Shares, gaps in gold and silver: Erosion of crores of rupees

Ahmedabad. 24 September 2020, Thursday

With global investors and funds withdrawing their investments in other assets, including precious metals, on the back of the possibility of a second phase of the global Corona epidemic, new challenges, including fears of a slowdown in the global economy once again this week. The stock market as well as gold-silver gaps have eroded crores of rupees from investors.

Corona transition has once again increased in the United States as well as in various countries in Europe. India is no exception. On the other hand, the uncertainties prevailing in the United States in presenting the post-epidemic relief package also had an adverse effect on the market. In addition, a cautious approach is being taken on the issue of the upcoming US presidential election.

In the midst of this unfavorable environment, investors turned away from gold-silver as well as other assets and the dollar index rose to a two-month high of 2.50. According to analysts, the dollar is likely to weaken further in the coming week as the dollar strengthens. The Sensex plunged as much as 1,112.5 points to 3.50 on the back of panic reports from the stock market in Mumbai. The Nifty, on the other hand, lost all its key levels and fell by 3.50 points to 10,608.

It may be mentioned here that the stock market has been steadily retreating for the last six sessions. As a result, a huge amount of Rs. 11.5 lakh crore has been eroded.

Gold and silver also continued to retreat this week on the back of global markets. At the Ahmedabad gold-silver market here today, silver gained more than Rs. With a gap of Rs. 2000 was landed. Thus, in four days Rs. A gap of 200 has been reported.

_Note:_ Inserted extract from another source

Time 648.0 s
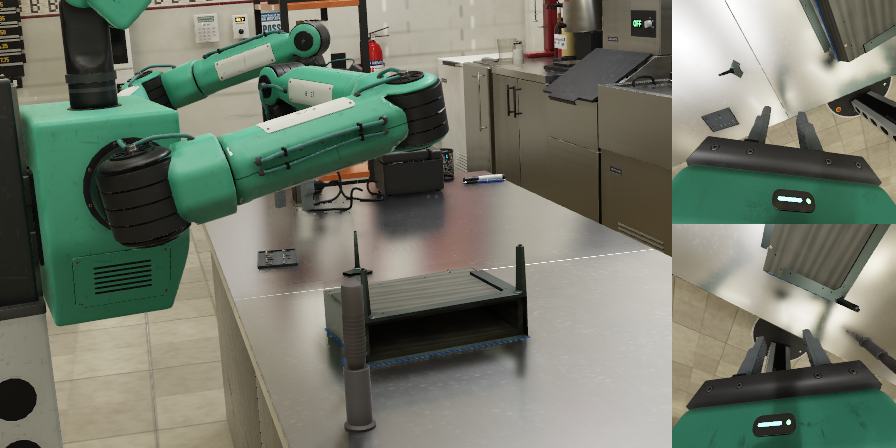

On the other hand, Ahmedabad gold today gained more than Rs. After breaking 200, it came down to the level of 2100. Even in gold, Rs. A gap of 2100 has been reported.

3 main reasons behind the crash

The panic-stricken sell-off from Chomer has once again sent shockwaves through the Indian stock market. Let's take a look at the main reasons behind the market crash

Re-lockdown: Corona re-headcase cases have risen sharply in European countries. Reports that other countries, including the UK, Italy and Greece, are considering re-implementing the lockdown with stricter restrictions have adversely affected global markets.

Dollar strength:

Global stock markets have been forced to retreat amid fears of a slowdown in the global economy as the dollar strengthens and the Koro epidemic intensifies. The MSCI World Index has been falling for five consecutive days, pushing it to a two-month low.

Local Adversity:

Economic activity has resumed after massive home lockouts, but the overall decline in people's purchasing power in the wake of the epidemic has not had a positive effect. Recently, various rating agencies have lowered India's GDP target.

F&O Expiry

On the last day of F&O expiry today, the Volatility Index India VIX intraday jumped 14 per cent to 3.7. On the other hand, the Nifty had a rollover of 7% and the Nifty Bank had a rollover of 4%. Which is the lowest rollover level in the last six months. The issue also caused panic in the market.

Gaps in heavyweight stocks

Heavyweight stocks today reported huge gaps in the sell-off from Chomer. In addition, the IT index was down 2.4 per cent today, with huge gaps in IT stocks.